In response to valuable feedback from previous competitors, the Craft Guild of Chefs has extended the deadline for its most prestigious competition the National Chef of the Year to Monday 19th May 2025.

In recent weeks, the Guild has reached out to past National Chef of the Year competitors to ensure that chefs are aware of the brief and to answer any questions about the entry process. The response to the brief created by Matt Abé has been incredibly positive but there have been several requests for more time for the chefs to complete their menus.

As the UK’s most prestigious culinary competition, National Chef of the Year has shaped the careers of some of the industry’s finest chefs. Chefs eager to take on this prestigious challenge can register at www.nationalchefoftheyear.co.uk By creating an account, they can refine their entry over time before submitting their final menu.

Earlier today, during a live session on the Craft Guild of Chefs’ Instagram, David Mulcahy announced the deadline extension and addressed key questions raised by competitors. This covered subjects such as the judging process, how to get feedback on entries and a reminder of the brief.

The competition’s first challenge requires chefs to showcase their technical mastery with a classically inspired lobster dish, paired with an elegant sauce.

This year’s main course challenges chefs to create an outstanding beef dish featuring two distinct cuts of beef, accompanied by a potato and onion element. Entrants are encouraged to draw inspiration from both national and international cuisines, while highlighting the quality and technical aspects of chosen cuts of the beef.
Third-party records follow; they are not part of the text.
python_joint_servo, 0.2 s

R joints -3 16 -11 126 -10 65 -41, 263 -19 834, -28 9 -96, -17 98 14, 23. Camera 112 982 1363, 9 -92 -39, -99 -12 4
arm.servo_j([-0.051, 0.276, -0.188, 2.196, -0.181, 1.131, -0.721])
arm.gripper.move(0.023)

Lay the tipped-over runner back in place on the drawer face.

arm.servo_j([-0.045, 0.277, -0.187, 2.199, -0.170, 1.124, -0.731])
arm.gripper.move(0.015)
For the dessert, competitors must present a beautifully executed tart or tartlet that highlights the rich flavours of Valrhona chocolate. While based on a classic dessert, chefs are encouraged to personalise the dish, demonstrating their innovation and creativity.

David Mulcahy, vice-president of the Craft Guild of Chefs and competition director, said: “Listening to chefs, and the needs of the industry, is really important to the National Chef of the Year team and we know that the next month is a busy time with Easter and multiple Bank Holidays approaching.

“It’s important that we give chefs enough time to execute the highest level of entry to enable competitors to have the highest chance possible of getting through to the next stage. We urge all chefs to maximise the opportunity that this extension gives them and look forward to seeing who will be getting through each stage over the coming months.”

National Chef of the Year is sponsored by Essential Cuisine, Thomas Foods International supported by Aussie Beef & Lamb, Churchill, Classic Fine Foods, Hallgarten & Novum Wines, St Ewe, Valrhona, Evolve Hospitality Recruitment and Worshipful Company of Cooks.

The Craft Guild of Chefs is the largest UK chefs’ association with members worldwide in foodservice and hospitality, from students and trainees to top management working everywhere from Michelin starred restaurants to school catering divisions.